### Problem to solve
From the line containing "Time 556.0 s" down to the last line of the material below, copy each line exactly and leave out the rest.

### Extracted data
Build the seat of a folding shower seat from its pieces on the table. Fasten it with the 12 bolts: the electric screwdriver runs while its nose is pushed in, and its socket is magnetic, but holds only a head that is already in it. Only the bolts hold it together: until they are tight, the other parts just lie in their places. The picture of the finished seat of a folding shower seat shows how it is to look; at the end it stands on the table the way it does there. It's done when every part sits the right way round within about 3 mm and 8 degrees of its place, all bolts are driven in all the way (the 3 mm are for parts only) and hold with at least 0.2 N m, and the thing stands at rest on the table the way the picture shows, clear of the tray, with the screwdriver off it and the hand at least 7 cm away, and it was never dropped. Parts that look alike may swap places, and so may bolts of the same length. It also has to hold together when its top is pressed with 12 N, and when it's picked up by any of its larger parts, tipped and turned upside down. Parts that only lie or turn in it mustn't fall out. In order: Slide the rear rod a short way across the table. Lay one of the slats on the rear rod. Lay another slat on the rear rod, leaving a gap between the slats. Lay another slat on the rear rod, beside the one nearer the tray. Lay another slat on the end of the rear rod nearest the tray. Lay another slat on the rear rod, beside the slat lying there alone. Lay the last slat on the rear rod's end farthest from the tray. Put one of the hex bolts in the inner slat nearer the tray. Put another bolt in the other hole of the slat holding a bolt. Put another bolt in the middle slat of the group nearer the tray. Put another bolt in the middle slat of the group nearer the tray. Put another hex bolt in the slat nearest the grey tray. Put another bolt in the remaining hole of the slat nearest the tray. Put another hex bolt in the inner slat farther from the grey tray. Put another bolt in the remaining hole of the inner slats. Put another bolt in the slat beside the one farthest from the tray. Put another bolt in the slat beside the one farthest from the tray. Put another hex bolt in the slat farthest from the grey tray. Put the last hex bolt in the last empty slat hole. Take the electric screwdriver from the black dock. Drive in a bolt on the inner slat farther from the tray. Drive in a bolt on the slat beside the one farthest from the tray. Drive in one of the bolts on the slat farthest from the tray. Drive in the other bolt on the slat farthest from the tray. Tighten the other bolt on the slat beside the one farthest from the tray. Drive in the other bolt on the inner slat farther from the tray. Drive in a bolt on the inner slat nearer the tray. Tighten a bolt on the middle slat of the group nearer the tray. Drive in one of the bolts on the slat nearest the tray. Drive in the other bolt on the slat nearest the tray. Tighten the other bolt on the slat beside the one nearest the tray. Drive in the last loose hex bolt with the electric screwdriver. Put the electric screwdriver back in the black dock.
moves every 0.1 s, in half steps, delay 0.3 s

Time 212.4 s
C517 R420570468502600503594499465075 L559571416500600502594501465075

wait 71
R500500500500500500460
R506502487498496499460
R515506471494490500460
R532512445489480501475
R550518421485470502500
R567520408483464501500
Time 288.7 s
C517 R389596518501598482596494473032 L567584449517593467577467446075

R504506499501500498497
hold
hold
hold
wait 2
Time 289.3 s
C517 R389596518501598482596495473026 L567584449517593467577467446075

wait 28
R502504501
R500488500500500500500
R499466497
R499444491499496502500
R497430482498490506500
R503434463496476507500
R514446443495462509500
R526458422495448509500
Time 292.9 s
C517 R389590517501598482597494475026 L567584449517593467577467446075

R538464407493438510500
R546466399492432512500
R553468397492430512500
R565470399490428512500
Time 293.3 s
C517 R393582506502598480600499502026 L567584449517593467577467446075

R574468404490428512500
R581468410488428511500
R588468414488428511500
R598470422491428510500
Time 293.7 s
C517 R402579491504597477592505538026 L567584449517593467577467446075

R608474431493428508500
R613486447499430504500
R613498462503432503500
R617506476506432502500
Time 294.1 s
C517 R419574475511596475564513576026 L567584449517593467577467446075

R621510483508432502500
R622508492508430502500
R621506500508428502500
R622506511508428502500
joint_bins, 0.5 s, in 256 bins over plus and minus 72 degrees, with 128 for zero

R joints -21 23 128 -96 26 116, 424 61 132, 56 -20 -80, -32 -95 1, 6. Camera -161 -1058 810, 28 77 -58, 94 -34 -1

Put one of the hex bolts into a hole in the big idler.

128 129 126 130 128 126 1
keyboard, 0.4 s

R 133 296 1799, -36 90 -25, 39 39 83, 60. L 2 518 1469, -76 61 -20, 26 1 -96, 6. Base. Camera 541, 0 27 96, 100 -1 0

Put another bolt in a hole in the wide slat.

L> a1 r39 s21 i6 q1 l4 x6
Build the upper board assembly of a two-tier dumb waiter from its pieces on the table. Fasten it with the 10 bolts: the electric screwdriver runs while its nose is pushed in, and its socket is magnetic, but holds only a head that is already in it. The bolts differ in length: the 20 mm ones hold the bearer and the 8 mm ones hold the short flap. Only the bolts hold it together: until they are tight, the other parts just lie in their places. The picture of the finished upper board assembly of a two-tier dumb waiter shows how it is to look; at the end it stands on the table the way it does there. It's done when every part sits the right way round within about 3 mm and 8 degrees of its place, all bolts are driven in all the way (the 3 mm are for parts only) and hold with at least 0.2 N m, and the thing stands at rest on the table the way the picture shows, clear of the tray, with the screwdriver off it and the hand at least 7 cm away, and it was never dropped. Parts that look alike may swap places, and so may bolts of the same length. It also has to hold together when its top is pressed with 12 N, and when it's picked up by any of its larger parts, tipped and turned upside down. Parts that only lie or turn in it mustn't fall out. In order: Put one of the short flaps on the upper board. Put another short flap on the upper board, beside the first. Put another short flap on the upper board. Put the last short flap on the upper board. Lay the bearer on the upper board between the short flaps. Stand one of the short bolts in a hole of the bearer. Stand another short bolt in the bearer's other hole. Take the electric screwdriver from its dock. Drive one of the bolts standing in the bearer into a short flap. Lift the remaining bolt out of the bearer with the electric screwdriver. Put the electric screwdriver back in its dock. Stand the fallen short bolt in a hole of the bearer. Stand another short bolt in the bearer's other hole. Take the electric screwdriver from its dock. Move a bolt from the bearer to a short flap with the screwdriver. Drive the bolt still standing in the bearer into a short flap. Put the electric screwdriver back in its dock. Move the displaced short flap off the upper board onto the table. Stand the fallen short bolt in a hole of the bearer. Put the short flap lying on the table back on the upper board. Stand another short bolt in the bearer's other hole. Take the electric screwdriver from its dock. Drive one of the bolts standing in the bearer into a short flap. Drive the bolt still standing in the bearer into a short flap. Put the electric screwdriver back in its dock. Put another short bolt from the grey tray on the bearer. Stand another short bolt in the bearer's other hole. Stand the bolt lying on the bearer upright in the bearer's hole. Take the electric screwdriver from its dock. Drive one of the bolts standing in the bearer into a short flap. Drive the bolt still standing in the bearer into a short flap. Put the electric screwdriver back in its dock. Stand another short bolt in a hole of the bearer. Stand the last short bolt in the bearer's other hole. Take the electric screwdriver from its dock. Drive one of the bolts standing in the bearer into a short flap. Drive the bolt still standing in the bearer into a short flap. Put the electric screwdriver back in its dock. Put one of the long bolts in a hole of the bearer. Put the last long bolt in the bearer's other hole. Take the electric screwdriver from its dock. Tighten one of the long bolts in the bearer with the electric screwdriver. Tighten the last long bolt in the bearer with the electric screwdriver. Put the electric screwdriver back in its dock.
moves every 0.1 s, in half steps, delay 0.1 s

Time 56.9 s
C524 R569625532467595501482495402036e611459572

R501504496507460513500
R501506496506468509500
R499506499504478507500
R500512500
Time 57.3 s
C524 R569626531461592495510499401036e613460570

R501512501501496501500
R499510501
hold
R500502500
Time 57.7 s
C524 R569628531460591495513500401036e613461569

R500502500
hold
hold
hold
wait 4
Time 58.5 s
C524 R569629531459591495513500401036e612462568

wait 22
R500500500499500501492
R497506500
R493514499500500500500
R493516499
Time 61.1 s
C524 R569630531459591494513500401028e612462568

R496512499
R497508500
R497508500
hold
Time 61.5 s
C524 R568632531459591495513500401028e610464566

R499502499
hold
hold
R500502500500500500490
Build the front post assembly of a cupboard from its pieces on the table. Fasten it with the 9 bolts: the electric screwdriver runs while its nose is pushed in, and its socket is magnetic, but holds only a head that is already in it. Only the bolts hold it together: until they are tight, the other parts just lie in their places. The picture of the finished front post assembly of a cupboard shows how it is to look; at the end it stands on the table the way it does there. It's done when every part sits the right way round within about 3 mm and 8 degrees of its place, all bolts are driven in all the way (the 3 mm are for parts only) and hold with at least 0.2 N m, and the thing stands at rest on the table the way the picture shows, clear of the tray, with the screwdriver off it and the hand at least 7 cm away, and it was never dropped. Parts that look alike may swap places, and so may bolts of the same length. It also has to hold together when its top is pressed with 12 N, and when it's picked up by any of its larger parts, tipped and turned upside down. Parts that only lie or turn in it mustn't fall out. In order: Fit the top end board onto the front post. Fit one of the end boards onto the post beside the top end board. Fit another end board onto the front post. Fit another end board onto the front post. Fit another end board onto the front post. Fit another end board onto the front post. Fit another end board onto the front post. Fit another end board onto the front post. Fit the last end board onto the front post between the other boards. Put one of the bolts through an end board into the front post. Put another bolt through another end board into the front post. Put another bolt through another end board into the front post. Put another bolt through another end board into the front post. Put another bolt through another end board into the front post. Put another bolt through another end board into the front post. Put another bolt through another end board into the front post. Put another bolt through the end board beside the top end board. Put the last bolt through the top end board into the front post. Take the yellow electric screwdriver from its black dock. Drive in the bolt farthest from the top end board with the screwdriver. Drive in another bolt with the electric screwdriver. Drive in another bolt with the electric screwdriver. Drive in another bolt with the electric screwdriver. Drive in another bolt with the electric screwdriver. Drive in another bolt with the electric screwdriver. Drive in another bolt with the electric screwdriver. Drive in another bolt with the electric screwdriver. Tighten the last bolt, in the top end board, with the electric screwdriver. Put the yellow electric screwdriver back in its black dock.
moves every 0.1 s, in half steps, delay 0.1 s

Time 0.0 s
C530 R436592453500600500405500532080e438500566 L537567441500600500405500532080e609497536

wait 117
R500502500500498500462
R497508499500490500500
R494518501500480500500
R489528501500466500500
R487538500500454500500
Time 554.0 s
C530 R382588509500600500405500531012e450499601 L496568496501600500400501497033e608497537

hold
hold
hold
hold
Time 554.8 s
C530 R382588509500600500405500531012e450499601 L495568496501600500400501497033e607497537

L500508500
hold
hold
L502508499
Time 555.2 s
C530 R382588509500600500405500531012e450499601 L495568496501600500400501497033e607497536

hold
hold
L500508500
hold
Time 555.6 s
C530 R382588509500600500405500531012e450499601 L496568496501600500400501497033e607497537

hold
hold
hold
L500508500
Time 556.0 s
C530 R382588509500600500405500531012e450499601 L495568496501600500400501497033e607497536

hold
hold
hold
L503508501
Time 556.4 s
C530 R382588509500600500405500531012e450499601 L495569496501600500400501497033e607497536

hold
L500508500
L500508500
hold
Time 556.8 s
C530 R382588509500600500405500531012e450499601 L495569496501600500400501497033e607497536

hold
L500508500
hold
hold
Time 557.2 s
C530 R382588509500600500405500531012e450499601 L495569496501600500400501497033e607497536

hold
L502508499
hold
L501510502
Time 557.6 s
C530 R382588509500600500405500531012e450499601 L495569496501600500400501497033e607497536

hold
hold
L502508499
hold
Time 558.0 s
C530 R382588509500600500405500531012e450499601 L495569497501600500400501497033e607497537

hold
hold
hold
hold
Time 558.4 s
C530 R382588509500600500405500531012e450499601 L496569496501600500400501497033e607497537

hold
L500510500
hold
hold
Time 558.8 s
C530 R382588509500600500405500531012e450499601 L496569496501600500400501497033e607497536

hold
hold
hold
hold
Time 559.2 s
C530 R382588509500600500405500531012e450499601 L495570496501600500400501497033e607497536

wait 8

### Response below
Time 556.0 s
C530 R382588509500600500405500531012e450499601 L495568496501600500400501497033e607497536

hold
hold
hold
L503508501
Time 556.4 s
C530 R382588509500600500405500531012e450499601 L495569496501600500400501497033e607497536

hold
L500508500
L500508500
hold
Time 556.8 s
C530 R382588509500600500405500531012e450499601 L495569496501600500400501497033e607497536

hold
L500508500
hold
hold
Time 557.2 s
C530 R382588509500600500405500531012e450499601 L495569496501600500400501497033e607497536

hold
L502508499
hold
L501510502
Time 557.6 s
C530 R382588509500600500405500531012e450499601 L495569496501600500400501497033e607497536

hold
hold
L502508499
hold
Time 558.0 s
C530 R382588509500600500405500531012e450499601 L495569497501600500400501497033e607497537

hold
hold
hold
hold
Time 558.4 s
C530 R382588509500600500405500531012e450499601 L496569496501600500400501497033e607497537

hold
L500510500
hold
hold
Time 558.8 s
C530 R382588509500600500405500531012e450499601 L496569496501600500400501497033e607497536

hold
hold
hold
hold
Time 559.2 s
C530 R382588509500600500405500531012e450499601 L495570496501600500400501497033e607497536

wait 8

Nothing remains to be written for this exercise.